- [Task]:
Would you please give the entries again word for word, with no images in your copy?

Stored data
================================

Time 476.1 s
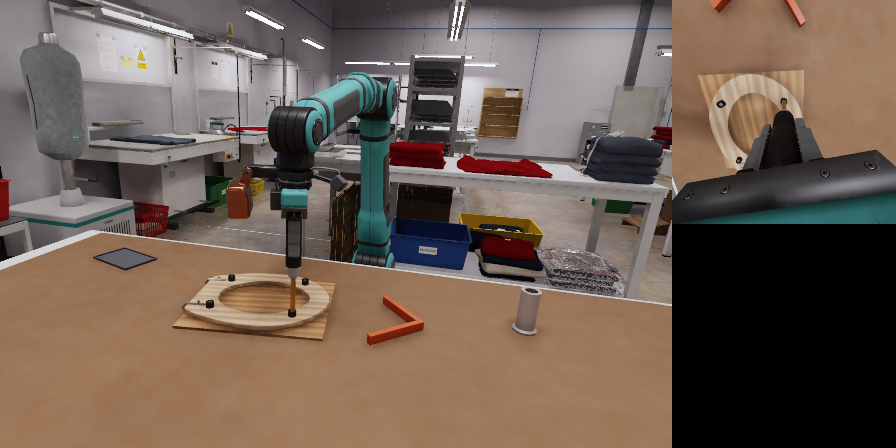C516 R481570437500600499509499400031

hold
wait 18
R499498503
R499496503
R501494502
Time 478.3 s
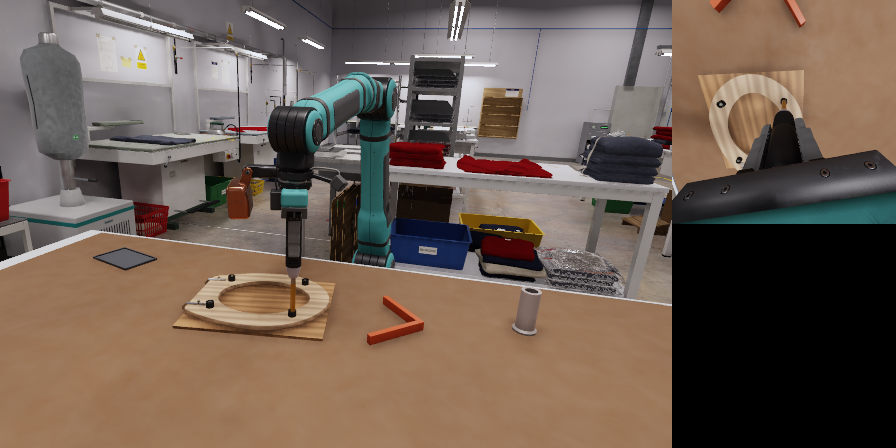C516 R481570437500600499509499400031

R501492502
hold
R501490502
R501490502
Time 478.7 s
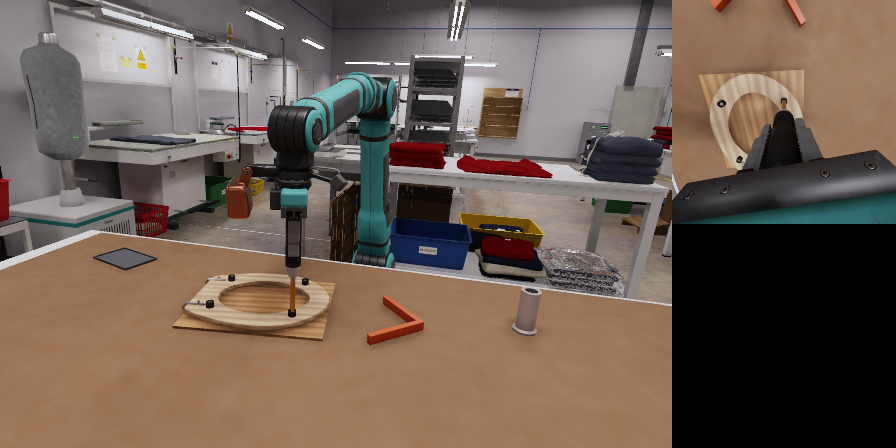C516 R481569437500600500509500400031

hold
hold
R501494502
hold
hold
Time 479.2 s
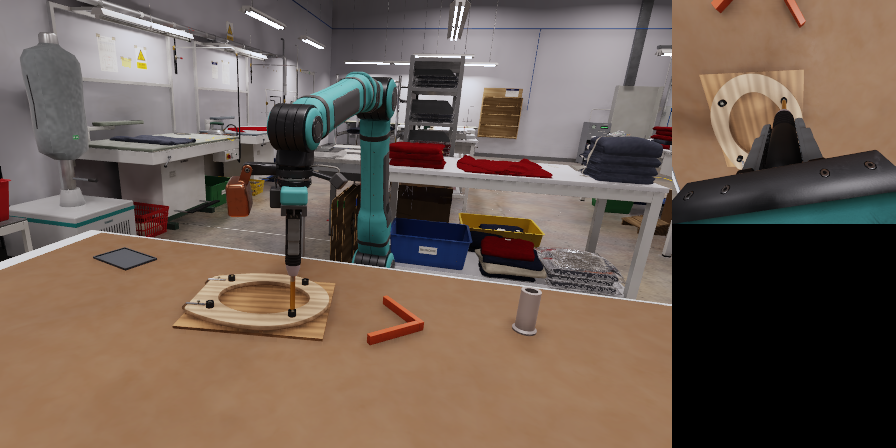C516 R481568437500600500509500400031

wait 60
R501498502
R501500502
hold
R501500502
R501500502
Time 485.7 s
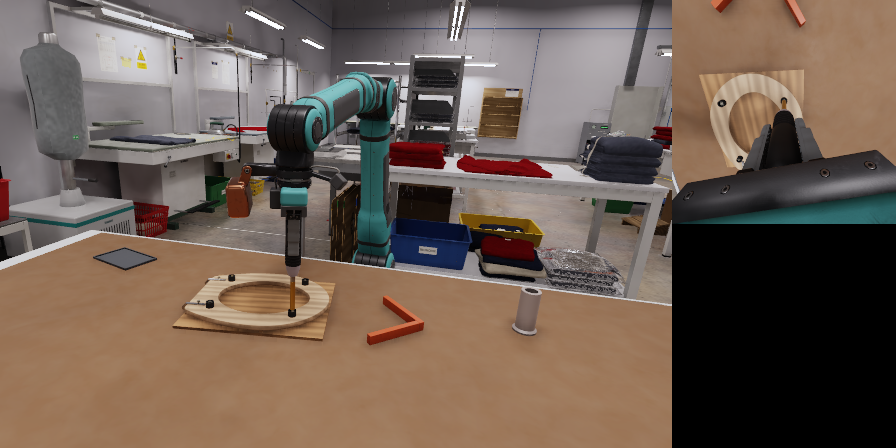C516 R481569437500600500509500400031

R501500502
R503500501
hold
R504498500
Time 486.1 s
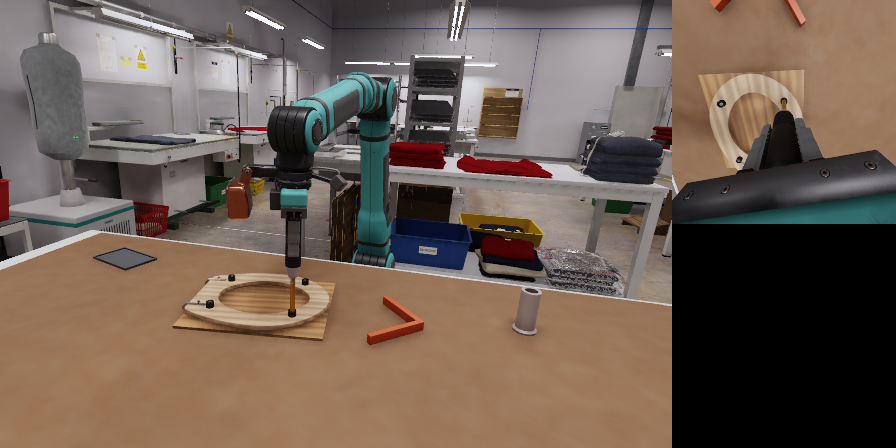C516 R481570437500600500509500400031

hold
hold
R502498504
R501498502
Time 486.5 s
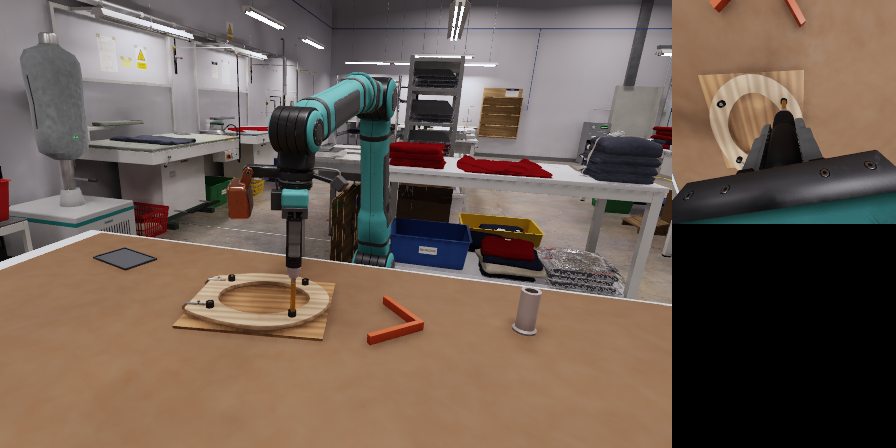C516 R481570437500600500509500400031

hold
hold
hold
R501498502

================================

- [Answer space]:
Time 476.1 s
C516 R481570437500600499509499400031

hold
wait 18
R499498503
R499496503
R501494502
Time 478.3 s
C516 R481570437500600499509499400031

R501492502
hold
R501490502
R501490502
Time 478.7 s
C516 R481569437500600500509500400031

hold
hold
R501494502
hold
hold
Time 479.2 s
C516 R481568437500600500509500400031

wait 60
R501498502
R501500502
hold
R501500502
R501500502
Time 485.7 s
C516 R481569437500600500509500400031

R501500502
R503500501
hold
R504498500
Time 486.1 s
C516 R481570437500600500509500400031

hold
hold
R502498504
R501498502
Time 486.5 s
C516 R481570437500600500509500400031

hold
hold
hold
R501498502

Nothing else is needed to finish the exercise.